LONDRES, September 27, 2016 /PRNewswire/ --

Une étude majeure demande des améliorations dans le traitement de l'hypertension à l'échelle mondiale. La Commission Lancet pour l'Hypertension évoque des 'aspects non résolus' qui, s'ils étaient pris en compte, pourraient aider à résoudre le problème d'une pression artérielle trop élevée, première cause de mortalité dans le monde.

Parmi ces aspects figurent la méthode de mesure de la tension et le débat autour des niveaux d'apport en sel acceptables pour la santé dans le régime alimentaire.

Débutée aujourd'hui à l'occasion de la rencontre scientifique de la Société Internationale de l'Hypertension qui se tient à Séoul en Corée du Sud, la Commission affirme que l'hypertension passe inaperçue car il n'existe aucun symptôme et du fait de procédés de dépistage inadaptés. Malgré les connaissances approfondies sur les manières de prévenir et de traiter l'hypertension, la maladie affecte 30% des adultes dans le monde.

Stuart Spencer, Éditeur Exécutif chez Lancet, a déclaré : "l'hypertension est la principale cause de maladie cardiovasculaire et reste souvent non traitée. Le rapport identifie un certain nombre de questions qui restent sans réponse, comme par exemple comment les gens dans les pays en voie de développement peuvent avoir accès aux traitements et au dépistage.

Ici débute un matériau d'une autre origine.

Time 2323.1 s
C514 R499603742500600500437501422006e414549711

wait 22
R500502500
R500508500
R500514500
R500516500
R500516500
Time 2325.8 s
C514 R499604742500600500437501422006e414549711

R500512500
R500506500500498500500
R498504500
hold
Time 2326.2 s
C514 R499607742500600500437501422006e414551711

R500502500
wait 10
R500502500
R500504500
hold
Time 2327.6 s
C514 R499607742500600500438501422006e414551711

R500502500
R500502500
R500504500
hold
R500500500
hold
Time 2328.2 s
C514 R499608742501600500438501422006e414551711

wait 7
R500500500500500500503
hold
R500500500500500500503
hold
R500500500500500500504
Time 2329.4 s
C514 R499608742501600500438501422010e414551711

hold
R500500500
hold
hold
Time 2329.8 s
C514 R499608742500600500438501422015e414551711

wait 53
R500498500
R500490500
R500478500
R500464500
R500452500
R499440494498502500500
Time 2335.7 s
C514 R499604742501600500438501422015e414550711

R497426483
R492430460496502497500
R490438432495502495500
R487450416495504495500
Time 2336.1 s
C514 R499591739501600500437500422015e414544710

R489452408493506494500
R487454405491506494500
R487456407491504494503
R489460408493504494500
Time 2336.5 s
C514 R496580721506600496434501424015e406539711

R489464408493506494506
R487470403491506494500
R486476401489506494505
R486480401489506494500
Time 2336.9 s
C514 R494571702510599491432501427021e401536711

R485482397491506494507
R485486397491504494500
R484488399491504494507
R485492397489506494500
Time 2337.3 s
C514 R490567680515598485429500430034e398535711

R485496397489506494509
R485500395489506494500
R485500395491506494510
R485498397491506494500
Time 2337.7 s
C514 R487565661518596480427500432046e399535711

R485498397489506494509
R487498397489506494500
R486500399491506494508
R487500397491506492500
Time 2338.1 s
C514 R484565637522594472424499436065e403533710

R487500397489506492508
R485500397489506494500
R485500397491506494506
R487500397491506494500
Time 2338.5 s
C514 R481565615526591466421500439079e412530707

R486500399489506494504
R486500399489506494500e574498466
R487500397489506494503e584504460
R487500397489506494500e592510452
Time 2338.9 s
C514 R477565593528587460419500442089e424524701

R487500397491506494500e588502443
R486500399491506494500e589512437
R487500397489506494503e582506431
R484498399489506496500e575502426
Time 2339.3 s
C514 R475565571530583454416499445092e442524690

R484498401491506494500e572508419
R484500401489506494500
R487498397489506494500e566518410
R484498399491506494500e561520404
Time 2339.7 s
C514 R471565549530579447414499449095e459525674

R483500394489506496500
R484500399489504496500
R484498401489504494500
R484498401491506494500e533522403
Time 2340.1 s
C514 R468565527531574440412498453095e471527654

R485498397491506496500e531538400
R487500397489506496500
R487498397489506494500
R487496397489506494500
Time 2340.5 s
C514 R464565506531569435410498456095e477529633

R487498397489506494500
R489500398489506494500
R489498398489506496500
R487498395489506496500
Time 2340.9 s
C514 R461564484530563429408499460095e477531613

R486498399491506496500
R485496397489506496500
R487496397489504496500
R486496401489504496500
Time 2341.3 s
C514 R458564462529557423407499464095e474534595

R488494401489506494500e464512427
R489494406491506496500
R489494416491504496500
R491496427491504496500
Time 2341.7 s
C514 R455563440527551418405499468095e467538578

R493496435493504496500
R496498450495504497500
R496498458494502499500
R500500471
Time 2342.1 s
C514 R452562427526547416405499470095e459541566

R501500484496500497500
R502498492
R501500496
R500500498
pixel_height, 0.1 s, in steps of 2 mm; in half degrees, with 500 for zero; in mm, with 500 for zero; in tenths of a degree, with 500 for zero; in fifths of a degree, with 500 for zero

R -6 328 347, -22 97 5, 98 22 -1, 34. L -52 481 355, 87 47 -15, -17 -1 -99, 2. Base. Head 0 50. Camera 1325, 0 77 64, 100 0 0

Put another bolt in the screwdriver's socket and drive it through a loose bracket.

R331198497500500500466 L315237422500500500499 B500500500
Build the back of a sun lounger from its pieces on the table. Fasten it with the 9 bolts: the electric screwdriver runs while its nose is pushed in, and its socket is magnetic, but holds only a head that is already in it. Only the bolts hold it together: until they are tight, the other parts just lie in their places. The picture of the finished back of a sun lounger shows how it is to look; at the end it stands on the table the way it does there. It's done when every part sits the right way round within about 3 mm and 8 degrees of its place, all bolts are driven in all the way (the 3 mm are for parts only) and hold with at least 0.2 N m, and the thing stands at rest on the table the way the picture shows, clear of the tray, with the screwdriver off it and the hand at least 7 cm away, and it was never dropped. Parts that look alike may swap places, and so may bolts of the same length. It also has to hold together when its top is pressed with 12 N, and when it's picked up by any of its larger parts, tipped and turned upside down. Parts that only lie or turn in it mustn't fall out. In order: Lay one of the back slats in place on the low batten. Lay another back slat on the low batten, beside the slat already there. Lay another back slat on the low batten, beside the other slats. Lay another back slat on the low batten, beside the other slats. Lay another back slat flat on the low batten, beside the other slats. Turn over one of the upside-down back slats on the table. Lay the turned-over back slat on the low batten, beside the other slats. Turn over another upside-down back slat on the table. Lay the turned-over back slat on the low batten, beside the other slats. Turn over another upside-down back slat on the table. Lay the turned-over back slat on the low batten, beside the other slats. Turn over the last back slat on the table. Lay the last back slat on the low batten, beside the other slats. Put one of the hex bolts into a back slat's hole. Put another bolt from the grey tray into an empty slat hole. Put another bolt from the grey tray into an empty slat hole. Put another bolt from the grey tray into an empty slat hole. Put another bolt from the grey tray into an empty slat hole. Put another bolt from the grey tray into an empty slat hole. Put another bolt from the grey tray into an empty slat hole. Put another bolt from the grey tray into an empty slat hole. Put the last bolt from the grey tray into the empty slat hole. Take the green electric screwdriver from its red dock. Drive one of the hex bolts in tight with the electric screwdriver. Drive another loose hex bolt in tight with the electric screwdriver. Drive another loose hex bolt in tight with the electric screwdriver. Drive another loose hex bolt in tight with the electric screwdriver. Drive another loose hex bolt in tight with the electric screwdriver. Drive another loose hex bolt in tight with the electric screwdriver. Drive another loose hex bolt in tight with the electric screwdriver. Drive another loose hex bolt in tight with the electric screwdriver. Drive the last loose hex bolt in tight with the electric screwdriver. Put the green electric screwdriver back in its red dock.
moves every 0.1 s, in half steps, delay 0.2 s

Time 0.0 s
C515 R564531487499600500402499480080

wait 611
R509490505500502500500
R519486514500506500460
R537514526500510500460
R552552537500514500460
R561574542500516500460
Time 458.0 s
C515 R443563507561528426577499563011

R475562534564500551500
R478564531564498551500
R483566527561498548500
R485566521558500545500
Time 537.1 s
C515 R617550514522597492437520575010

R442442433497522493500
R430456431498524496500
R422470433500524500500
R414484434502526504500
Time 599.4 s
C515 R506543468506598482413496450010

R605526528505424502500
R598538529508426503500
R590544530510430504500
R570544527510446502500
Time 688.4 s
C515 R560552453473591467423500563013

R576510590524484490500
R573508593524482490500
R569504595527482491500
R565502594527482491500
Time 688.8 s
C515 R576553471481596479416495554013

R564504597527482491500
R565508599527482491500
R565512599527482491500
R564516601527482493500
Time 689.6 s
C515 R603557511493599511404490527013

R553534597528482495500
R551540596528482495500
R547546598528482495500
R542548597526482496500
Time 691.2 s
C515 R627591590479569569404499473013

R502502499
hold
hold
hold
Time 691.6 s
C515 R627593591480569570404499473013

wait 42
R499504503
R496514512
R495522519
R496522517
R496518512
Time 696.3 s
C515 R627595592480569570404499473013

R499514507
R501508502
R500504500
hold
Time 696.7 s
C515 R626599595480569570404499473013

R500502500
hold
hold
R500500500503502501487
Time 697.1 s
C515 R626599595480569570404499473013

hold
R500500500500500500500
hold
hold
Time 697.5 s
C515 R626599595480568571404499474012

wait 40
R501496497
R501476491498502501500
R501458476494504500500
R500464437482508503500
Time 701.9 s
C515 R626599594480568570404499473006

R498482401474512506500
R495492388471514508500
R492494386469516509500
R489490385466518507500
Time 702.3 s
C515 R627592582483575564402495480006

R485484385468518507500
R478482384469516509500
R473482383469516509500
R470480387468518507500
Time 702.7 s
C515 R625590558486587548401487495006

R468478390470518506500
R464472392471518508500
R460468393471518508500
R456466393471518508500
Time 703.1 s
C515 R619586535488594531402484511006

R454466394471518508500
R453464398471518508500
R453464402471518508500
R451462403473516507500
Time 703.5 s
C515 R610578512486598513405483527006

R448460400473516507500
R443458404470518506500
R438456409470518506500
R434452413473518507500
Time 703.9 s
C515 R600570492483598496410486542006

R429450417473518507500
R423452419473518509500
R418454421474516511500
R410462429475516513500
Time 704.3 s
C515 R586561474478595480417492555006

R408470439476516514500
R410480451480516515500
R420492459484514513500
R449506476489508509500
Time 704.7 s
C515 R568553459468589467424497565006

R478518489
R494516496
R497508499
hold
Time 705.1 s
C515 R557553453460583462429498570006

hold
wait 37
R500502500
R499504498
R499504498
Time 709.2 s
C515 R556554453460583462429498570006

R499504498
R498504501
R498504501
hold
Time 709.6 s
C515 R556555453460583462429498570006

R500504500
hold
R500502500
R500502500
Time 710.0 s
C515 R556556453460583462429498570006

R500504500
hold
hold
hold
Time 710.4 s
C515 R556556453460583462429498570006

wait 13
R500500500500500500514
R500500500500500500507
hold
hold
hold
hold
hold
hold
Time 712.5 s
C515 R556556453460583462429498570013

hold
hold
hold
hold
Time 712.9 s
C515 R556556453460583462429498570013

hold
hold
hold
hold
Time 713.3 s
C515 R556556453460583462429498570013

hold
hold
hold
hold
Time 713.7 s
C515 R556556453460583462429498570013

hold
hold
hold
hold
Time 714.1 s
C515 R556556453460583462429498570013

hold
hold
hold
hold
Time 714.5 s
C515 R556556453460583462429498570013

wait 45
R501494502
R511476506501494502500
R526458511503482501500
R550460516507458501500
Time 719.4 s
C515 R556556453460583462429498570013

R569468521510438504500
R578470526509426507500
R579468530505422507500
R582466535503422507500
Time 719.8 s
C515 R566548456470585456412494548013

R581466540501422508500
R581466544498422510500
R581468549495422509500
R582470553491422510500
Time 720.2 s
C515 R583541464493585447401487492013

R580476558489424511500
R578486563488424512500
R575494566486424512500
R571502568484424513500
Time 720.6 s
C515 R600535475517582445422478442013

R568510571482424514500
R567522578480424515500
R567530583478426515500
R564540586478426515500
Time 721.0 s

Il tente également de mettre en avant de nouvelles manières de résoudre le problème de l'hypertension, à la fois au niveau individuel et d'un point de vue politique de santé."

Le professeur Neil Poulter, futur Président de la Société Internationale de l'Hypertension (SIH), a affirmé : "Nous sommes heureux que la Commission ait choisi de publier ce rapport très important à l'occasion de notre évènement. L'hypertension est très répandue et il est essentiel d'attirer l'attention des professionnels de santé et du public à l'échelle mondiale.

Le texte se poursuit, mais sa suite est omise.